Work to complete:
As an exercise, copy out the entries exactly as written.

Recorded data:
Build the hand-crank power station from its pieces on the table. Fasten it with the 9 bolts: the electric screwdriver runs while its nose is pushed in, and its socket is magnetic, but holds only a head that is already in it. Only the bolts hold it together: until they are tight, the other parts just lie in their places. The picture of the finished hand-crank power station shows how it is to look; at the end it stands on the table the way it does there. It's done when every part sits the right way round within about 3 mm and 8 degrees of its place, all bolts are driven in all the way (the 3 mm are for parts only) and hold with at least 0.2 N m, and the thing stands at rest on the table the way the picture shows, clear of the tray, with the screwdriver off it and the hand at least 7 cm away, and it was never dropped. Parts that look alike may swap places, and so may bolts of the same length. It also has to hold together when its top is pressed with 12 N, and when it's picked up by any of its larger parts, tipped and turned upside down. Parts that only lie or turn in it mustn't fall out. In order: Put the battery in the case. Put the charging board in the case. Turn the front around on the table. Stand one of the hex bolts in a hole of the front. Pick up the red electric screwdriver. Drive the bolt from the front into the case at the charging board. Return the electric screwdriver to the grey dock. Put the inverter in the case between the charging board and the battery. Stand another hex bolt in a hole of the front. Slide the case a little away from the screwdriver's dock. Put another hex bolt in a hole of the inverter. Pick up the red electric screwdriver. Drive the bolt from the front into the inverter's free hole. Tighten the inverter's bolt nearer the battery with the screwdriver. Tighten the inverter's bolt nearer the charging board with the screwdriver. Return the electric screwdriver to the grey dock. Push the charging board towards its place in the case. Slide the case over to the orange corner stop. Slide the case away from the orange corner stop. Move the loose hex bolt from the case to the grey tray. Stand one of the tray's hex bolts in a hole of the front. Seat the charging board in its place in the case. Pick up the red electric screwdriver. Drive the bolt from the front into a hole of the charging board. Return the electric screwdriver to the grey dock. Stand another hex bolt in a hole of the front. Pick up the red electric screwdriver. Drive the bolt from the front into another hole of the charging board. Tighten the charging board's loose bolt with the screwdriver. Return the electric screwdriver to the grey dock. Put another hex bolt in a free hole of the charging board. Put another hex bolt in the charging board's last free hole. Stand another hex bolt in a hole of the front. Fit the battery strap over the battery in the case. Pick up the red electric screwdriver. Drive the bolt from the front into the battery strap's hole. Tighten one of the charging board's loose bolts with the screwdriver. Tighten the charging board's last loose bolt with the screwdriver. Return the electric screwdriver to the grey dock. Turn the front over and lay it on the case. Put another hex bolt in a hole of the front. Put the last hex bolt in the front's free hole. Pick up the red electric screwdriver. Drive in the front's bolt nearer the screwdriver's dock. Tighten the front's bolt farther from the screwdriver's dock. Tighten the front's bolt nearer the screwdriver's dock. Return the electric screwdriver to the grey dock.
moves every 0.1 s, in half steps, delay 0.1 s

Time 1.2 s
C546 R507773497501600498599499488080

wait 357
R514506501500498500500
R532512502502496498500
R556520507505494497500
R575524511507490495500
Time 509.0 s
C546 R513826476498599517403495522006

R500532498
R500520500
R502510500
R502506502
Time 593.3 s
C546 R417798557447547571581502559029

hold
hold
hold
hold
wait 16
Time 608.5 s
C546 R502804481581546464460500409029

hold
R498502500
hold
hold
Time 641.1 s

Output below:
Build the hand-crank power station from its pieces on the table. Fasten it with the 9 bolts: the electric screwdriver runs while its nose is pushed in, and its socket is magnetic, but holds only a head that is already in it. Only the bolts hold it together: until they are tight, the other parts just lie in their places. The picture of the finished hand-crank power station shows how it is to look; at the end it stands on the table the way it does there. It's done when every part sits the right way round within about 3 mm and 8 degrees of its place, all bolts are driven in all the way (the 3 mm are for parts only) and hold with at least 0.2 N m, and the thing stands at rest on the table the way the picture shows, clear of the tray, with the screwdriver off it and the hand at least 7 cm away, and it was never dropped. Parts that look alike may swap places, and so may bolts of the same length. It also has to hold together when its top is pressed with 12 N, and when it's picked up by any of its larger parts, tipped and turned upside down. Parts that only lie or turn in it mustn't fall out. In order: Put the battery in the case. Put the charging board in the case. Turn the front around on the table. Stand one of the hex bolts in a hole of the front. Pick up the red electric screwdriver. Drive the bolt from the front into the case at the charging board. Return the electric screwdriver to the grey dock. Put the inverter in the case between the charging board and the battery. Stand another hex bolt in a hole of the front. Slide the case a little away from the screwdriver's dock. Put another hex bolt in a hole of the inverter. Pick up the red electric screwdriver. Drive the bolt from the front into the inverter's free hole. Tighten the inverter's bolt nearer the battery with the screwdriver. Tighten the inverter's bolt nearer the charging board with the screwdriver. Return the electric screwdriver to the grey dock. Push the charging board towards its place in the case. Slide the case over to the orange corner stop. Slide the case away from the orange corner stop. Move the loose hex bolt from the case to the grey tray. Stand one of the tray's hex bolts in a hole of the front. Seat the charging board in its place in the case. Pick up the red electric screwdriver. Drive the bolt from the front into a hole of the charging board. Return the electric screwdriver to the grey dock. Stand another hex bolt in a hole of the front. Pick up the red electric screwdriver. Drive the bolt from the front into another hole of the charging board. Tighten the charging board's loose bolt with the screwdriver. Return the electric screwdriver to the grey dock. Put another hex bolt in a free hole of the charging board. Put another hex bolt in the charging board's last free hole. Stand another hex bolt in a hole of the front. Fit the battery strap over the battery in the case. Pick up the red electric screwdriver. Drive the bolt from the front into the battery strap's hole. Tighten one of the charging board's loose bolts with the screwdriver. Tighten the charging board's last loose bolt with the screwdriver. Return the electric screwdriver to the grey dock. Turn the front over and lay it on the case. Put another hex bolt in a hole of the front. Put the last hex bolt in the front's free hole. Pick up the red electric screwdriver. Drive in the front's bolt nearer the screwdriver's dock. Tighten the front's bolt farther from the screwdriver's dock. Tighten the front's bolt nearer the screwdriver's dock. Return the electric screwdriver to the grey dock.
moves every 0.1 s, in half steps, delay 0.1 s

Time 1.2 s
C546 R507773497501600498599499488080

wait 357
R514506501500498500500
R532512502502496498500
R556520507505494497500
R575524511507490495500
Time 509.0 s
C546 R513826476498599517403495522006

R500532498
R500520500
R502510500
R502506502
Time 593.3 s
C546 R417798557447547571581502559029

hold
hold
hold
hold
wait 16
Time 608.5 s
C546 R502804481581546464460500409029

hold
R498502500
hold
hold
Time 641.1 s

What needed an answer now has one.